O senhor presidente foi muito feliz no título, pois podia ter escolhido “A Via Sinuosa” (1918), “Caminhos Errados” (1947), “Arcas Encoiradas” (1953), “Humildade Gloriosa” (1954), “No cavalo de pau com Sancho Pança” (1960), ou tantos outros…
Não ignorará ainda decerto o vinho espumante “Terras do Demo”, da cooperativa do Távora, pois além da literatura, este renascentista príncipe florentino, também já deve ser doutor honoris causa em enologia.
Talvez por isso, em prol das letras portuguesas, tenha criado o festival literário de Viseu, “Tinto no Branco”.
Um excelente título, do tipo “rosé”, se misturado, com bom bouquet, apelativo grau e excelente cor. De subtítulo, num jogo metafórico de fino recorte, acrescenta-lhe “A Literatura Posta à Prova”. Essência na qual acreditamos piamente, pois é tudo uma gustativa questão palatal. (Saia “O Crime do Padre Amaro” com tinto Quinta de Tormes e um “Andam Faunos pelos Bosques” com palheto do Freixinho…).
Com Almeida Henriques e Rui Moreira, moderação de Francisco José Viegas, ligam-se os motores, na capela do solar do Vinho do Dão e sai uma reserva de “Os Amores às Cidades”. Provavelmente inspirado, e muito bem, no romance “Amor de Perdição” (1862), CCB.
Depois, na Tenda Branca, Diogo Rocha autoapresenta-se: “Hoje, Diogo Rocha”, com Vítor Sobral e Mário Augusto.
Segue-se, à Lareira, uma Sessão de Magia + “Wine Sense”, pelo Zé Mágico e ESTGV.
Passa-se à Tenda Tinta e abre-se o momento musical com “Soul Orquestra”.

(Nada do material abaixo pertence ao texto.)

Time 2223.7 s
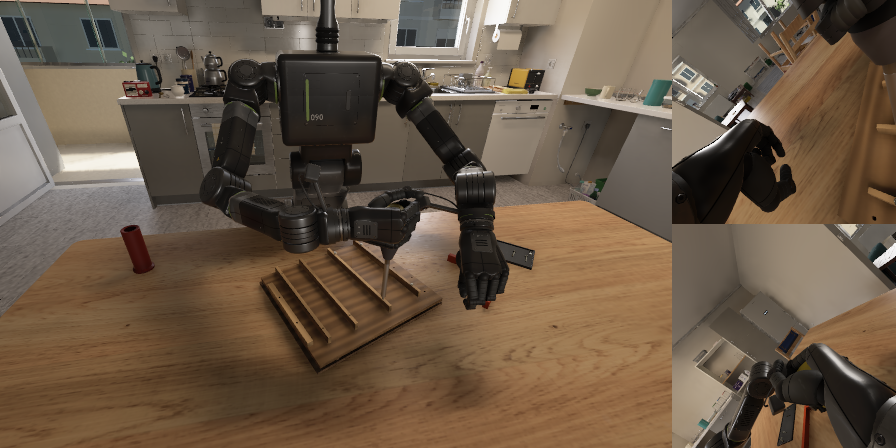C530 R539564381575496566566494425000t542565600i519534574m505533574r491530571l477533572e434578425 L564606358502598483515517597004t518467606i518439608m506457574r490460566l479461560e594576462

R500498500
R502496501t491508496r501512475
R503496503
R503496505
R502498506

Já pertinho do fim, nas Adegas do Bispo, que devem ser um excelso e báquico espaço, com moderada iluminação, entra o (talvez brejeiro) “Amor às Cegas – Poesia no Quarto Escuro”, com Filipe Vargas, Luís Filipe Borges, Mariano Marovatto e Sónia Balacó, nomes sobejamente conhecidos do público viseense.

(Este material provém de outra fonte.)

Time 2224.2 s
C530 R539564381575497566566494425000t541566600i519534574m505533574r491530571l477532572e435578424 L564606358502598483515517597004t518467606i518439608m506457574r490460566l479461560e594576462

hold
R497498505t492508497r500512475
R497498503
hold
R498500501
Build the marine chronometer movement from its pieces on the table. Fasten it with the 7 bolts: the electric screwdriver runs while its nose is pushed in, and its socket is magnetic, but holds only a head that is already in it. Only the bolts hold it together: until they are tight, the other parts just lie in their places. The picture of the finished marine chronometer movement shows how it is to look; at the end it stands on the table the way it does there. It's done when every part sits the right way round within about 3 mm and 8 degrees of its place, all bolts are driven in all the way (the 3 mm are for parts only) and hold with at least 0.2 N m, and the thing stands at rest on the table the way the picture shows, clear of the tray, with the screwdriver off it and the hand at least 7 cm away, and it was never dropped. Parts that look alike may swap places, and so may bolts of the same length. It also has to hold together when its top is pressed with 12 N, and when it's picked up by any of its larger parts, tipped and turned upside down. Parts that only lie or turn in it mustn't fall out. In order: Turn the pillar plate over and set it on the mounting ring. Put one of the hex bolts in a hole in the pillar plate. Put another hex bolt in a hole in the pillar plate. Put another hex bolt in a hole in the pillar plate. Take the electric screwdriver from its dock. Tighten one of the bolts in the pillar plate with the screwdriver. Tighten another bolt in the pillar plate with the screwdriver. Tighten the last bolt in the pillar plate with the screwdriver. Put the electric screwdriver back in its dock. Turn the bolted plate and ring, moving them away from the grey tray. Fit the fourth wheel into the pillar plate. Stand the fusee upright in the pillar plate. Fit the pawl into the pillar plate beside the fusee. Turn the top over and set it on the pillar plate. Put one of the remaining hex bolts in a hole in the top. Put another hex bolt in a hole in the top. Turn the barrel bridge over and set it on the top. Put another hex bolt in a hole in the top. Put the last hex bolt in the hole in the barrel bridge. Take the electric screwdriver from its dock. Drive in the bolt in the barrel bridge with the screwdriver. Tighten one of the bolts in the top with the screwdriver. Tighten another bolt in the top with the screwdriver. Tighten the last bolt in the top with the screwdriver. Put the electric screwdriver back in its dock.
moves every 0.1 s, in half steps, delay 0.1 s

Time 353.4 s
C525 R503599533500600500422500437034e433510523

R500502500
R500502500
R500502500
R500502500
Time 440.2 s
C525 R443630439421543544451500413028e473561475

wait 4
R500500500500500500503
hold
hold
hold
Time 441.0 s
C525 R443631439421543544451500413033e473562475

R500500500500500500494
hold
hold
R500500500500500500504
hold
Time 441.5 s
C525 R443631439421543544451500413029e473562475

O remate, de novo na Tenda Tinta, vai para uma Dão Party, com Jonny Abbey (provavelmente um escritor irlandês ou galês, reconheço minha ignorância).
Lê-se nos prospectos que:
O Festival é o grande destaque vínico de Viseu que combina os prazeres dos vinhos do Dão, da mesa regional e da literatura universal.”
Vou ter de recorrer a “O Cânone Ocidental”, do Bloom, para me situar…
Mas escrevem mais:
No Tinto Branco (ouso retirar a vírgula posta para não separar o sujeito do predicado) haverá grandes nomes para ouvir e muito para aprender sobre os mundos das letras e dos vinhos e as suas ligações.”
Quem duvida desta intergaláctica ligação? Eu, pessoalmente, apesar de ter sido professor de Português e de Literatura durante imensos anos – tantos que lhes perdi a conta – e não obstante ter andado por boas “escolas” públicas lusitanas, admito ser rendido admirador de Camilo Castelo Branco e ter lido qualquer coisa do Viegas (talvez uma crónica em jornal ou um despacho no Diário da República). Quanto aos restantes, estou tão desactualizado – como nesta matéria de tintos, brancos e rosés – que vou pedir ao senhor presidente uma borla, para me reciclar adequadamente.
Nota final: Fez ontem dois anos que a CMV anunciava num quotidiano local “Vai ser criada a confraria infanto-juvenil do Dão” (…) “Destinada a crianças dos 7 aos 12 anos, a confraria uma iniciativa da CMV, entrará em breve no processo de admissão de potenciais confrades.” Previa ainda “entronizar os primeiros 100 confrades” na “próxima Festa das Vindimas”, em 2015. Tenho de confessar, apesar de atento e Confrade da Castanha, que esta entronização me passou ao lado… ou foi mais um “inconseguimento”?